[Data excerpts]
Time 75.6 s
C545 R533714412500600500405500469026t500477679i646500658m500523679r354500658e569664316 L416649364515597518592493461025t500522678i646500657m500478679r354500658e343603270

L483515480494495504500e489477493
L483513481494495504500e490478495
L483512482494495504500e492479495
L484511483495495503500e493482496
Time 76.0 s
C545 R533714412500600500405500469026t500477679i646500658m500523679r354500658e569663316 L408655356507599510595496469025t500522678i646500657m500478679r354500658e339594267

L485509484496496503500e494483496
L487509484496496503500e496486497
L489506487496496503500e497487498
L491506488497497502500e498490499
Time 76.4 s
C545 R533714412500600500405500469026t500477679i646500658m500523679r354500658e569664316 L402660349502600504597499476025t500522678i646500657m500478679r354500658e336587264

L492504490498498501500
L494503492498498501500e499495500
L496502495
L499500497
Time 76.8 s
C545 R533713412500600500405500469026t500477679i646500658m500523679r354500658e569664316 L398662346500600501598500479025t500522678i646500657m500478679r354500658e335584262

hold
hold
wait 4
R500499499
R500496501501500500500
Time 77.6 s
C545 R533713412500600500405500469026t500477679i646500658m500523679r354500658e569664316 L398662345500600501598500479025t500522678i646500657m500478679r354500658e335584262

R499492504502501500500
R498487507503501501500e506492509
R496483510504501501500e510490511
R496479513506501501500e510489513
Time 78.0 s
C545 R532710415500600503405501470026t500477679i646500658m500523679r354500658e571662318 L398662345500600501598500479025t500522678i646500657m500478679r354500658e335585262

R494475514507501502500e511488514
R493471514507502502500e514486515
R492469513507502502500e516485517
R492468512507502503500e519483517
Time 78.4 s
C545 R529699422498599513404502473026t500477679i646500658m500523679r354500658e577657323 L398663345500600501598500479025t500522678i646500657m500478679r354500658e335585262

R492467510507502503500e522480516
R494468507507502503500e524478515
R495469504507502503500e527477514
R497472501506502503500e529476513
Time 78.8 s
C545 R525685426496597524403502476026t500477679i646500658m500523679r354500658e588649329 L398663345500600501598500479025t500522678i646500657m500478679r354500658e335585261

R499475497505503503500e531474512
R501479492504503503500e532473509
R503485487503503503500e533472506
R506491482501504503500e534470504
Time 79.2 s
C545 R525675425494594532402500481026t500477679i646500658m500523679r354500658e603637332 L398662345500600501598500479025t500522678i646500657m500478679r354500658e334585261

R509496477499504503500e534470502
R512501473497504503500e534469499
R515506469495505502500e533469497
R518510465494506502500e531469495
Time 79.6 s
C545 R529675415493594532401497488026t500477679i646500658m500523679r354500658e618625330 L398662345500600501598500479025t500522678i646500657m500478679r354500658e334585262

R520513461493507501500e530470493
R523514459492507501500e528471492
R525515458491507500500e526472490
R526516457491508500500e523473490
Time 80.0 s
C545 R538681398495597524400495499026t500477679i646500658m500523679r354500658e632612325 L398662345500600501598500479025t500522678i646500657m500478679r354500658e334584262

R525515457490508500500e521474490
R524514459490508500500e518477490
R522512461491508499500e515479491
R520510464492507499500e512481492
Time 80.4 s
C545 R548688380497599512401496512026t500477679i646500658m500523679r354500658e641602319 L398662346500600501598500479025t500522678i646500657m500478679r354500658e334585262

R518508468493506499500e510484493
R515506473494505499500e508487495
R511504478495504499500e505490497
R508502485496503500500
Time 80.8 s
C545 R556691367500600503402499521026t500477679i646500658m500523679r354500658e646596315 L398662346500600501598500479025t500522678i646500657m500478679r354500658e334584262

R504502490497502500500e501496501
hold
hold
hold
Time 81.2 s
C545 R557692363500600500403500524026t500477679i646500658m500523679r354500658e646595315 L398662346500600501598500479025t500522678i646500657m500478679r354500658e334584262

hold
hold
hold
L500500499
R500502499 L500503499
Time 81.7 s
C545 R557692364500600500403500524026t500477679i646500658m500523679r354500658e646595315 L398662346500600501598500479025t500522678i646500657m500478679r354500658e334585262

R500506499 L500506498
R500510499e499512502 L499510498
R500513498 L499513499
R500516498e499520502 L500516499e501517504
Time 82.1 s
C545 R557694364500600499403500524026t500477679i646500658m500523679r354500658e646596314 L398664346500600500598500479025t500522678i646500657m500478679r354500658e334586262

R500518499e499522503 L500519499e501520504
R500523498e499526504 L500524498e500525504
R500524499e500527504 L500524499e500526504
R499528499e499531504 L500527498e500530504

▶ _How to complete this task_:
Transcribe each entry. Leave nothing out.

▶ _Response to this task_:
Time 75.6 s
C545 R533714412500600500405500469026t500477679i646500658m500523679r354500658e569664316 L416649364515597518592493461025t500522678i646500657m500478679r354500658e343603270

L483515480494495504500e489477493
L483513481494495504500e490478495
L483512482494495504500e492479495
L484511483495495503500e493482496
Time 76.0 s
C545 R533714412500600500405500469026t500477679i646500658m500523679r354500658e569663316 L408655356507599510595496469025t500522678i646500657m500478679r354500658e339594267

L485509484496496503500e494483496
L487509484496496503500e496486497
L489506487496496503500e497487498
L491506488497497502500e498490499
Time 76.4 s
C545 R533714412500600500405500469026t500477679i646500658m500523679r354500658e569664316 L402660349502600504597499476025t500522678i646500657m500478679r354500658e336587264

L492504490498498501500
L494503492498498501500e499495500
L496502495
L499500497
Time 76.8 s
C545 R533713412500600500405500469026t500477679i646500658m500523679r354500658e569664316 L398662346500600501598500479025t500522678i646500657m500478679r354500658e335584262

hold
hold
wait 4
R500499499
R500496501501500500500
Time 77.6 s
C545 R533713412500600500405500469026t500477679i646500658m500523679r354500658e569664316 L398662345500600501598500479025t500522678i646500657m500478679r354500658e335584262

R499492504502501500500
R498487507503501501500e506492509
R496483510504501501500e510490511
R496479513506501501500e510489513
Time 78.0 s
C545 R532710415500600503405501470026t500477679i646500658m500523679r354500658e571662318 L398662345500600501598500479025t500522678i646500657m500478679r354500658e335585262

R494475514507501502500e511488514
R493471514507502502500e514486515
R492469513507502502500e516485517
R492468512507502503500e519483517
Time 78.4 s
C545 R529699422498599513404502473026t500477679i646500658m500523679r354500658e577657323 L398663345500600501598500479025t500522678i646500657m500478679r354500658e335585262

R492467510507502503500e522480516
R494468507507502503500e524478515
R495469504507502503500e527477514
R497472501506502503500e529476513
Time 78.8 s
C545 R525685426496597524403502476026t500477679i646500658m500523679r354500658e588649329 L398663345500600501598500479025t500522678i646500657m500478679r354500658e335585261

R499475497505503503500e531474512
R501479492504503503500e532473509
R503485487503503503500e533472506
R506491482501504503500e534470504
Time 79.2 s
C545 R525675425494594532402500481026t500477679i646500658m500523679r354500658e603637332 L398662345500600501598500479025t500522678i646500657m500478679r354500658e334585261

R509496477499504503500e534470502
R512501473497504503500e534469499
R515506469495505502500e533469497
R518510465494506502500e531469495
Time 79.6 s
C545 R529675415493594532401497488026t500477679i646500658m500523679r354500658e618625330 L398662345500600501598500479025t500522678i646500657m500478679r354500658e334585262

R520513461493507501500e530470493
R523514459492507501500e528471492
R525515458491507500500e526472490
R526516457491508500500e523473490
Time 80.0 s
C545 R538681398495597524400495499026t500477679i646500658m500523679r354500658e632612325 L398662345500600501598500479025t500522678i646500657m500478679r354500658e334584262

R525515457490508500500e521474490
R524514459490508500500e518477490
R522512461491508499500e515479491
R520510464492507499500e512481492
Time 80.4 s
C545 R548688380497599512401496512026t500477679i646500658m500523679r354500658e641602319 L398662346500600501598500479025t500522678i646500657m500478679r354500658e334585262

R518508468493506499500e510484493
R515506473494505499500e508487495
R511504478495504499500e505490497
R508502485496503500500
Time 80.8 s
C545 R556691367500600503402499521026t500477679i646500658m500523679r354500658e646596315 L398662346500600501598500479025t500522678i646500657m500478679r354500658e334584262

R504502490497502500500e501496501
hold
hold
hold
Time 81.2 s
C545 R557692363500600500403500524026t500477679i646500658m500523679r354500658e646595315 L398662346500600501598500479025t500522678i646500657m500478679r354500658e334584262

hold
hold
hold
L500500499
R500502499 L500503499
Time 81.7 s
C545 R557692364500600500403500524026t500477679i646500658m500523679r354500658e646595315 L398662346500600501598500479025t500522678i646500657m500478679r354500658e334585262

R500506499 L500506498
R500510499e499512502 L499510498
R500513498 L499513499
R500516498e499520502 L500516499e501517504
Time 82.1 s
C545 R557694364500600499403500524026t500477679i646500658m500523679r354500658e646596314 L398664346500600500598500479025t500522678i646500657m500478679r354500658e334586262

R500518499e499522503 L500519499e501520504
R500523498e499526504 L500524498e500525504
R500524499e500527504 L500524499e500526504
R499528499e499531504 L500527498e500530504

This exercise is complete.